Now that the law has been passed, Romney has no plans to get rid of it, that adviser, Ed Gillespie, added. But Romney didn't support it while it made its way through Congress.
"The governor would not repeal the Lilly Ledbetter Act," said Gillespie, following Tuesday night's presidential debate. "He was opposed to it at the time. He would not repeal it."
The statement from Gillespie is the furthest that the Romney campaign has gone in detailing the candidate's position on the law, which allows women greater opportunity to sue over pay inequity at the workplace. Previously, the governor's campaign has said that he would not repeal the Lilly Ledbetter Act, which was the first bill President Barack Obama signed into law, while leaving unanswered whether or not he would have signed it had he been president at the time.
The topic came up during the debate, with Obama criticizing Romney's campaign for demurring when asked about the legislation.
"I just want to point out that when Governor Romney's campaign was asked about the Lilly Ledbetter bill, whether he supported it, he said, 'I’ll get back to you,'" Obama said. "And that’s not the kind of advocacy that women need in any economy."
In the spin room after the debate, other Romney surrogates tried to skirt questions regarding the legislation, arguing that it was more valuable to look at how the candidate had constructed his staff while in public office.
"Governor Romney feels that he is absolutely in favor of equal employment opportunity for women, equal pay for women. I don’t think he wants to be cornered into talking about this particular piece of legislation as a tool of a campaign," said Kerry Healey, who served under Romney as lieutenant governor of Massachusetts. "I think Governor Romney wants to be judged on his own record and how he has dealt with women in his administration and with women's issues throughout his career."
But Gillespie's admission that Romney opposed the Lilly Ledbetter Act while it was being debated -- there is no evidence readily available showing Romney weighing in on the topic in the months before it was signed -- provided ample material for his critics.
"Is that leadership?" said Cecile Richards, the president of Planned Parenthood, who is on leave to serve as a surrogate for the Obama campaign. "If he was president, we wouldn't have equal pay. I think that's the point. He doesn't lift a finger to do anything for women."
Mitt Romney 'Binders Full Of Women' Claim Misleads
Mitt Romney raised eyebrows during the presidential debate Tuesday night when he claimed that as governor of Massachusetts, he had been so dismayed at the lack of female cabinet candidates that he sent women's groups out to find them.

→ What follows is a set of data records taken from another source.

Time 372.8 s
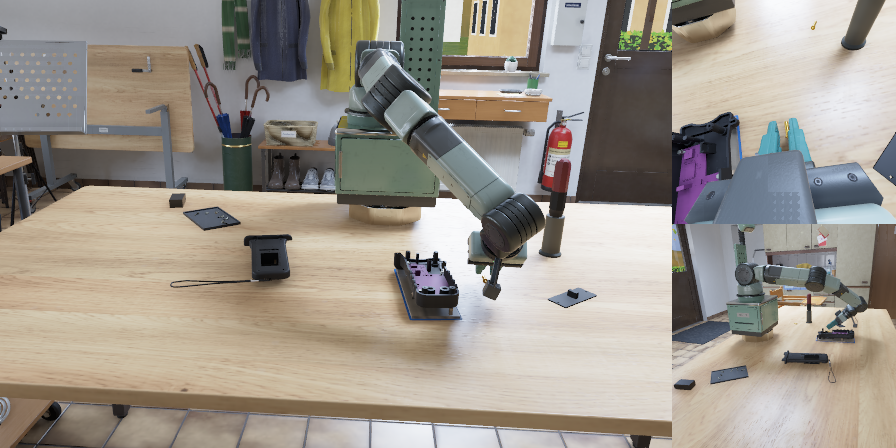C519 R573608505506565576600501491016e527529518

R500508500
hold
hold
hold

"I went to a number of women's groups and said, 'Can you help us find folks?' and they brought us whole binders full of women," he said.
In fact, Romney did not direct women's groups to bring him female candidates,Boston Phoenix reporter David Bernstein points out. A non-partisan collaboration of women’s groups called Massachusetts Government Appointments Project (MassGAP)was responsible for the effort in 2002, when the group's leaders realized that women held only 30 percent of the top appointed positions in the state.
Romney boasted that during his term as governor, Massachusetts had more women in senior leadership positions than any other state in America. "Now one of the reasons I was able to get so many good women to be part of that team was because of our recruiting effort," he said.
This statement, too, is misleading. While 42 percent of Romney’s appointments during his first two and a half years as governor were women, the number of women in high-level appointed positions actually declined to 27.6 percent during his full tenure as governor, according to a 2007 MassGAP study.